Home Info Sawit Sepuluh Tahun ISPO, Sertifikasi Perlu Dipacu

Sepuluh Tahun ISPO, Sertifikasi Perlu Dipacu

Jakarta, Gatra.com- Indonesian Sustainable Palm Oil System (ISPO) adalah suatu kebijakan yang diambil Pemerintah Indonesia lewat Kementerian Pertanian untuk meningkatkan daya saing minyak sawit Indonesia di pasar dunia dan ikut berpartisipasi dalam rangka memenuhi komitmen Presiden Republik Indonesia untuk mengurangi gas rumah kaca serta memberi perhatian terhadap masalah lingkungan.

ISPO dibentuk pada tahun 2009 oleh pemerintah Indonesia untuk memastikan bahwa semua pihak pengusaha kelapa sawit memenuhi standar pertanian yang diizinkan. ISPO merupakan standar nasional minyak sawit pertama bagi suatu negara, dan negara lain kini mencoba mempertimbangkan untuk mengimplementasikan standar serupa di antara produsen minyak sawit.
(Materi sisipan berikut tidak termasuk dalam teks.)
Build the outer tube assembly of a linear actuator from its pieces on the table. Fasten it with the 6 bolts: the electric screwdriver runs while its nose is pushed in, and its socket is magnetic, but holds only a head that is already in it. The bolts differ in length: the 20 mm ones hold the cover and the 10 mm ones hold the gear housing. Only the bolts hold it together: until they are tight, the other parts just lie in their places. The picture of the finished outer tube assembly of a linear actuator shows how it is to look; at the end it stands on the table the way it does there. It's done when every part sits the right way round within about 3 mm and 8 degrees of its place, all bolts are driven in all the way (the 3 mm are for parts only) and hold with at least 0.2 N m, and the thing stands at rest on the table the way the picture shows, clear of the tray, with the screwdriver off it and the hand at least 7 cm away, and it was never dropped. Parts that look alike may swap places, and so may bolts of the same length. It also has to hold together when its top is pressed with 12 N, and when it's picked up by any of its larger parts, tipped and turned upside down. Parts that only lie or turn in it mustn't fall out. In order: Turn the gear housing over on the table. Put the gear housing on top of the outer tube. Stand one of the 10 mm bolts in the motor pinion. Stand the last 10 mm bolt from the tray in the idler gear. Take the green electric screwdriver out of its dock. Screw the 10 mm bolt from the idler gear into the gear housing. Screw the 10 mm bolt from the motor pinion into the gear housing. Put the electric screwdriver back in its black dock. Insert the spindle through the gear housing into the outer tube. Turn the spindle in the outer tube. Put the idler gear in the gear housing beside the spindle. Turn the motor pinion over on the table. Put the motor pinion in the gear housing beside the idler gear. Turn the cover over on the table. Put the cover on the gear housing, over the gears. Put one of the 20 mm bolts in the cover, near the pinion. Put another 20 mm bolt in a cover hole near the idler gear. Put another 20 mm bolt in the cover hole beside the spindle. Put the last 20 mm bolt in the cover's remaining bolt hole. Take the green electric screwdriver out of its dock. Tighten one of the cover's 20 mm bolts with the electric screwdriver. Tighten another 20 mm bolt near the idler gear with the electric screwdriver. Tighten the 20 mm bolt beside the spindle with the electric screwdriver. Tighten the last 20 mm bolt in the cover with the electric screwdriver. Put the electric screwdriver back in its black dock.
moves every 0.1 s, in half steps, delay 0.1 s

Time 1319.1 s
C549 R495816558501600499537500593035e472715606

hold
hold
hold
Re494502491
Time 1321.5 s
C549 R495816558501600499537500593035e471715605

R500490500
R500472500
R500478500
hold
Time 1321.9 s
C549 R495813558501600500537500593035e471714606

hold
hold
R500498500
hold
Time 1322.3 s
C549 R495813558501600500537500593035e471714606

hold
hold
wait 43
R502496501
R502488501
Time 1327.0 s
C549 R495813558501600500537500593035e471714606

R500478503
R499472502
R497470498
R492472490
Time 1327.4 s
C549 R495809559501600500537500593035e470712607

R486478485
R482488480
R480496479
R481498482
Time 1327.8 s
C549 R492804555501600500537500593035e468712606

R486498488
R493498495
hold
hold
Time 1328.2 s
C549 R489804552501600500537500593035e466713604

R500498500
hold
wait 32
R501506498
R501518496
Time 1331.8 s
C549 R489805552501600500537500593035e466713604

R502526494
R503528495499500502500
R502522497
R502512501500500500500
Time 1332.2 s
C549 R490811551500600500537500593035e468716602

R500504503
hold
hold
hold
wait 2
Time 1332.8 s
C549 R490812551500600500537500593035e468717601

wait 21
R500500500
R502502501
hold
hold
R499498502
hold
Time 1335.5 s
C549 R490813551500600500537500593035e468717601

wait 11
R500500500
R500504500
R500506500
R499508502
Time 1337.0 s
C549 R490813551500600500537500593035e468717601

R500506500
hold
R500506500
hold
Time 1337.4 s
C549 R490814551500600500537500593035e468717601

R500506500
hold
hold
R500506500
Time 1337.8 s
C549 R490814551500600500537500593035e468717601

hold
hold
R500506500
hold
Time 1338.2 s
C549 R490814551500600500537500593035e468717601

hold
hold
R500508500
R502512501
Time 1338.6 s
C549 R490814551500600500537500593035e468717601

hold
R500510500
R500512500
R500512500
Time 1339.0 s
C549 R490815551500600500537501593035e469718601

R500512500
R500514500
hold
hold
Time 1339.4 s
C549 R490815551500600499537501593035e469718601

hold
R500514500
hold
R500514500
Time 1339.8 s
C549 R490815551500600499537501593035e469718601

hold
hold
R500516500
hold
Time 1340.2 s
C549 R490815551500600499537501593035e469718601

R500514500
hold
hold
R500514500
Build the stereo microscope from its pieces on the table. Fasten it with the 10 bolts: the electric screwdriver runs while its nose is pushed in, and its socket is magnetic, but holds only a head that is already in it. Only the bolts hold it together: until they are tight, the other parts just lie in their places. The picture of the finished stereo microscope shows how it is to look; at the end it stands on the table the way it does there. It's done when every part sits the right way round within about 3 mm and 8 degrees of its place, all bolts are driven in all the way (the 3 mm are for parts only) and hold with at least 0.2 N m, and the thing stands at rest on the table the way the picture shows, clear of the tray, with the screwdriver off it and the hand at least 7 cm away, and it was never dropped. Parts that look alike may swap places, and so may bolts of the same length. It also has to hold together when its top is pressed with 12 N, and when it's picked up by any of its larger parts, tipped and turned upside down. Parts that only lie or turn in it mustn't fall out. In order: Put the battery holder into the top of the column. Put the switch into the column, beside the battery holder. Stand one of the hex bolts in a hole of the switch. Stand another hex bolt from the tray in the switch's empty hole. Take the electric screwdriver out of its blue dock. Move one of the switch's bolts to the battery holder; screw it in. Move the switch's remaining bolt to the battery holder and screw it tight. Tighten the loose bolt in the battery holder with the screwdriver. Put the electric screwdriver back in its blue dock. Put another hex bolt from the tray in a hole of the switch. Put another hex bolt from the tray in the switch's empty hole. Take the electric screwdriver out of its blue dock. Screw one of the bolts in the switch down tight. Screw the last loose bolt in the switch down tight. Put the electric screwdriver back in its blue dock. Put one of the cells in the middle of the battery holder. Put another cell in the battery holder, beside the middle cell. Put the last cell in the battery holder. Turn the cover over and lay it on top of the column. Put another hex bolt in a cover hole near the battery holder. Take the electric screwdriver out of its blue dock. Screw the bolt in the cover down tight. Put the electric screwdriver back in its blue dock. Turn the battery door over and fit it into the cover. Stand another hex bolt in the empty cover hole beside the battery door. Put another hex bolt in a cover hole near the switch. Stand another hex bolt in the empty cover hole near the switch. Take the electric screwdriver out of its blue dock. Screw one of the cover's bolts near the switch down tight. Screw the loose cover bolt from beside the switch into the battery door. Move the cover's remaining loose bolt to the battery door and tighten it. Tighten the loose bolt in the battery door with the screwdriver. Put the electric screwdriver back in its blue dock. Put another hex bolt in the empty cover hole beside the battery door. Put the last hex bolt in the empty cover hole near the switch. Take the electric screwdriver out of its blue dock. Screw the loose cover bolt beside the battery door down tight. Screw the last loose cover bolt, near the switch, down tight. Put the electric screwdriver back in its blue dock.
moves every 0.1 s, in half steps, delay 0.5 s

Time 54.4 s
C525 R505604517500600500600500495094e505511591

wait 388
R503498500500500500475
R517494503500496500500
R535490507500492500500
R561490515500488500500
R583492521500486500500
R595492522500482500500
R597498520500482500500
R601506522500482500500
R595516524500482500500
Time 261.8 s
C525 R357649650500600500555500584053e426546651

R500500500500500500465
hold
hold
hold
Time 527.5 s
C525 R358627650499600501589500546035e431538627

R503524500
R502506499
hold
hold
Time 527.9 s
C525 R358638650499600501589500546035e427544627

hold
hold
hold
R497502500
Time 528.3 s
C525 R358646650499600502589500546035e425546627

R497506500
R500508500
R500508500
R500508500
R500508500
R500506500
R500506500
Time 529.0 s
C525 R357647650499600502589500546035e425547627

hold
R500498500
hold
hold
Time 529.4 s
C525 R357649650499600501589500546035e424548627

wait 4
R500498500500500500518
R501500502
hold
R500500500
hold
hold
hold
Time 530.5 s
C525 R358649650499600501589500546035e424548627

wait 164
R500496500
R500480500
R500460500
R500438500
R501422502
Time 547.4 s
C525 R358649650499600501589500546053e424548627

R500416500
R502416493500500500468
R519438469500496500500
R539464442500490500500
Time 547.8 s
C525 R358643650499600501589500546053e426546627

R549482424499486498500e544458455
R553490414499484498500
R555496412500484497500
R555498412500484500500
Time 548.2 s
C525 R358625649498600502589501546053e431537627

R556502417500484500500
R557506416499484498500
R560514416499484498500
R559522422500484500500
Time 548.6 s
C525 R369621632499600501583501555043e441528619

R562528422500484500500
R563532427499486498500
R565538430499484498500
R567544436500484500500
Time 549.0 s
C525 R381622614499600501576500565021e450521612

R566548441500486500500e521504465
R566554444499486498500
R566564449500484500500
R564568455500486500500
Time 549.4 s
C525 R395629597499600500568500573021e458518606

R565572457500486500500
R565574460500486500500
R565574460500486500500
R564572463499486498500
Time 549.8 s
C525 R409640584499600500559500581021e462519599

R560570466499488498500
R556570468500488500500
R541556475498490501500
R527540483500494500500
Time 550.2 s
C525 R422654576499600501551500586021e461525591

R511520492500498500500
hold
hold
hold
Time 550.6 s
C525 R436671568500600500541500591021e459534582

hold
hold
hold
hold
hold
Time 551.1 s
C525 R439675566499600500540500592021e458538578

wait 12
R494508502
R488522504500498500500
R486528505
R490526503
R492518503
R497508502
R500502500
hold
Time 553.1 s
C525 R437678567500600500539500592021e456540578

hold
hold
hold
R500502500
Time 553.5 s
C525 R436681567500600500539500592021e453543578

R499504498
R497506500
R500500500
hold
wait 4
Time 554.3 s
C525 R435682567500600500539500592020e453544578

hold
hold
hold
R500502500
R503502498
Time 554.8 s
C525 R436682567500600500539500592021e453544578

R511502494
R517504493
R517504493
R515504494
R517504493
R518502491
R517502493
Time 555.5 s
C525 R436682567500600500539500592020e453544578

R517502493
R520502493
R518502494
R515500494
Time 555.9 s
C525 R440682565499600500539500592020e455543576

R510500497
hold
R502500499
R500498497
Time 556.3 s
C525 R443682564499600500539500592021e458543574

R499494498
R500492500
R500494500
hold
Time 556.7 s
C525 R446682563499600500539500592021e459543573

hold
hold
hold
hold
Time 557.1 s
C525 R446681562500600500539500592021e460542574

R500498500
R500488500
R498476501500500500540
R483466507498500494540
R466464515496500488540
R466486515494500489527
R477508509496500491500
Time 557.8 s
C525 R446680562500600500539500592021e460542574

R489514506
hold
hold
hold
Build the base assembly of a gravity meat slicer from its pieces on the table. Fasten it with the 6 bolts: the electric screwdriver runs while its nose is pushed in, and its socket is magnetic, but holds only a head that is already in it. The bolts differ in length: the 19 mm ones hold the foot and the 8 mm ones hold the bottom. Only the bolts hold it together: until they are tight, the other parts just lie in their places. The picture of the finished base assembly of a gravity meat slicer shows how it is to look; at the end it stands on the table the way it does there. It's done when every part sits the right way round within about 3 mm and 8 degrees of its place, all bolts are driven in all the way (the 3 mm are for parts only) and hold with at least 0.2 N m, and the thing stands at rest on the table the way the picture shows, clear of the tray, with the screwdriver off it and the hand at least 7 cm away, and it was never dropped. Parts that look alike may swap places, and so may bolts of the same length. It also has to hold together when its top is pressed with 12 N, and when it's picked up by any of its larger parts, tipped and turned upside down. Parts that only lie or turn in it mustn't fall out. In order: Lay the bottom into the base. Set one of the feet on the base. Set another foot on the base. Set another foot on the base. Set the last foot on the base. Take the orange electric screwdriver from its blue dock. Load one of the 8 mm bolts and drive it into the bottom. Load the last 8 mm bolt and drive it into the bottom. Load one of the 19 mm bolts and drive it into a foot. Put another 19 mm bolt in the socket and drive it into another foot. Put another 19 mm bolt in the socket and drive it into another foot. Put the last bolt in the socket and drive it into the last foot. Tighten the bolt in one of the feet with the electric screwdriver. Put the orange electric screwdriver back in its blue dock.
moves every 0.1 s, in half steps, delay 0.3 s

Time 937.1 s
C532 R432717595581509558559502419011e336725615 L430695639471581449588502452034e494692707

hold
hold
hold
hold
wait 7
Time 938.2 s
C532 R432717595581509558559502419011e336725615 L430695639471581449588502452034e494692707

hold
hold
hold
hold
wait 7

Setelah sepuluh tahun, lahan sawit yang mendapatkan sertifikasi melalui Indonesia Sustainable Palm Oil (ISPO) hingga Juni 2021 baru 5,8 juta hektare. Adapun jumlah sertifikat yang diterbitkan sebanyak 760 yang terdiri dari 746 perusahaan, 10 koperasi swadaya, dan 4 Koperasi Unit Desa (KUD) plasma.

“Kita lihat pencapaiannya semakin maju dan baik, bahkan sebanyak 139 sertifikat diterbitkan selama pandemi,” kata Ketua Forum Pengembangan Perkebunan Strategis Berkelanjutan (FP2SB) Achmad Manggabarani dalam webinar memperingati 10 tahun ISPO, Rabu (22/9).

Berdasarkan data Badan Pengelola Dana Perkebunan Kelapa Sawit (BPDPKS), luasan lahan yang ditargetkan untuk mendapatkan sertifikasi ISPO adalah sebesar 16,38 juta hektar. Artinya, hingga Juni, jumlah lahan yang disertiikasi baru 35,4% dari target.

Sementara itu, jumlah perusahaan perkebunan kelapa sawit nasional yang ditargetkan mendapatkan sertifikasi adalah sebanyak 2.056. Terbitnya sertifikasi ISPO dibagi tiga periode. Pertama, periode 2011-2015 berdasarkan Peraturan Menteri Pertanian (Permentan) No.19 Tahun 2011 dengan jumlah sertifikat ISPO untuk 127 perusahaan.

Kemudian, periode 2016-2019 berdasarkan Permentan No.11 Tahun 2015 sebanyak 494 sertifikat. Serta periode 2016-2019 berdasarkan Permentan No. 38 Tahun 2020 sebanyak 139 sertifikat.

Achmad Manggabarani berharap adanya percepatan implementasi sertifikasi ISPO bagi para pekebun dengan meningkatkan pemahaman dan komitmen pelaku usaha perkebunan, menyegerakan terbentuknya sekretariat komite ISPO, penyediaan dana untuk kegiatan penetapan kelas kebun bagi perusahaan dan Surat Tanda Daftar Usaha Perkebunan untuk Budidaya (STD-B) bagi perkebunan rakyat, serta penyediaan tenaga pendamping pekebun.

"Pembentukan sekretariat komite ISPO sebagai pelaksana harian ini sangat dibutuhkan, kalau bisa disegerakan dalam waktu sesingkat-singkatnya. Ini harus menjadi prioritas kalau kita ingin mewujudkan percepatan sertifikasi ISPO,” kata dia.

Sementara itu, ketua umum Gabungan Pengusaha Kelapa Sawit Indonesia (Gapki) Joko Supriyono mengatakan bahwa Gapki sebelumnya menargetkan seluruh anggotanya sudah tersertifikasi ISPO pada akhir 2020, namun terhambat karena adanya pandemi, dan adanya transisi sistem sertifikasi ISPO.

Joko menyebut, saat ini sudah 496 anggota Gapki yang menerima sertifikasi ISPO dan akan didorong upaya percepatan sertifikasi para anggota Gapki untuk mewujudkan target 100% anggota tersertifikasi ISPO.

Upaya yang dilakukan pun beragam, seperti melakukan pelatihan dan sosialisasi mengenai ISPO kepada anggota, bahkan Gapki membentuk satu komite khusus yang membidangi implementasi ISPO. “Kita tidak ada target lain selain seluruh anggota harus 100% tersertifikasi ISPO. Kita sudah lakukan apa yang bisa kita lakukan, ini tinggal masalah waktu saja,” katanya.